We came wickedly close to running out of feed this winter. We have ten bales left and we only have those ten left because we mixed the late hay being offered with straw.

When the cold weather broke, the weather warmed quickly. The snow receded and the ewes began to wander over the stockpiled vetch field. It’s all just old feed out there but they were skipping the hay and going to graze.

Yesterday night the weather cooled again and the wind picked up. The ewes are late in their pregnancy and we had not offered a bale in several days, maybe I should do so today. I did, and the ewes never even paused to sniff it as they walked on by to go grazing. Damn those things anyway, 1400 lbs of feed rolled out but untouched. Frustration rushes in. Down to nine bales if the weather turns ugly again or we need to feed after shearing. I really didn’t appreciate sheep this morning.

They’ll find it later I thought and they did, and they passed right by it again. A sharp reminder of how strong the urge is for livestock to move and graze feed off the land.

That evening I filled the mineral tubs with fresh mineral and salt, not a ewe in sight while I did so but before I finish filling the second tub, they’re on the move toward me. They wait for me to leave and the moment I do they swarm the tubs. Feed – nah – but salt/mineral – none of that goes unnoticed.

The days are beautifully warm after the hellish cold spell we came through at winters end. Feeling the stockpiled agitation at life that will not flow for me lately, I head to the shearing building. It needs to be cleaned before shearing which is end of next week.

We don’t house the flock but there is always a small group of animals who stay in this area through the winter. This year it was cows, horses and wether lambs for dog training. There is no shelter other than the building and some windbreak panels so when the weather gets particularly nasty I open the door of the building and let the small group of animals who stay in this paddock access it for shelter.
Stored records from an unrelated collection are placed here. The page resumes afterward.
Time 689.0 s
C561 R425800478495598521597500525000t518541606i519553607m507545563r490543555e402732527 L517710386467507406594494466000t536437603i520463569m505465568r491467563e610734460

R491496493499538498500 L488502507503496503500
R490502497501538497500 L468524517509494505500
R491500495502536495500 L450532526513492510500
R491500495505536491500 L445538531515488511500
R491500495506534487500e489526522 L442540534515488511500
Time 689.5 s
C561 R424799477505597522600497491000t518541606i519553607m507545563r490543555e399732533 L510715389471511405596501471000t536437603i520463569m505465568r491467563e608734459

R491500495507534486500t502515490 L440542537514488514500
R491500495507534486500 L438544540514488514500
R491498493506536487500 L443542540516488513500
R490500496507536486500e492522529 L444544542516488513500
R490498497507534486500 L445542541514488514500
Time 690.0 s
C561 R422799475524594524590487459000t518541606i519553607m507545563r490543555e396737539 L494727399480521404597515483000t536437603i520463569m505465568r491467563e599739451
This winter has a particularly long cold snap so those animals spent more than a few days and nights in there.

I pulled in a calf sleigh and picked up the shovel. I begin to scrape and scoop, collecting the bigger piles of cow and horse manure. Then scraped the sheep manure and dirt into a windrow before shovelling it into the calf sleigh. When the sleigh was full enough for me to haul I step into the looped rope and pull it a distance to the hilltop and dump it. I can taste the bitter tang of dust from the loose dirt of covered earth that has not seen direct moisture for years. Wary of filling the sleigh too full and giving myself grief at pulling it, I make several trips.
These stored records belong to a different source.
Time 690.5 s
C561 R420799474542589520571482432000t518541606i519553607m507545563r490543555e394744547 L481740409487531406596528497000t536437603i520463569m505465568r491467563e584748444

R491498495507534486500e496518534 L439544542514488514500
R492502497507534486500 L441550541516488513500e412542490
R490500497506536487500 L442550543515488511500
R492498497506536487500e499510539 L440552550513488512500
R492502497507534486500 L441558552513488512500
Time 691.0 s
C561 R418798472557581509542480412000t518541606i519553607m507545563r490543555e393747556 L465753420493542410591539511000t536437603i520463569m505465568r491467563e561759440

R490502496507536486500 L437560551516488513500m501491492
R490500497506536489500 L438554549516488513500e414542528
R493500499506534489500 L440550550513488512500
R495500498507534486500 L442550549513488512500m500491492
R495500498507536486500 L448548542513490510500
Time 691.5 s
Every other farmer I know would do this work with a tractor but that option doesn’t even occur to me. This is a physical job I know I can get done and I needed that – I needed a job that could just get done – no analyzing, no loose ends, a job with direct, tangible result.
My agitation dropped a notch.
It is repetitive grunt work that has no carefulness or detail to it. In the doing of the work is smoothness and rhythm I haven’t felt for some time.
In some fashion I can’t articulate my mind writes while my body works. I sort out life’s misgivings of late and even though the relief only lasted for the duration of time I spent shovelling shit I know I’ve been nudged in a direction I needed to be nudged. This way of life has a way of doing that.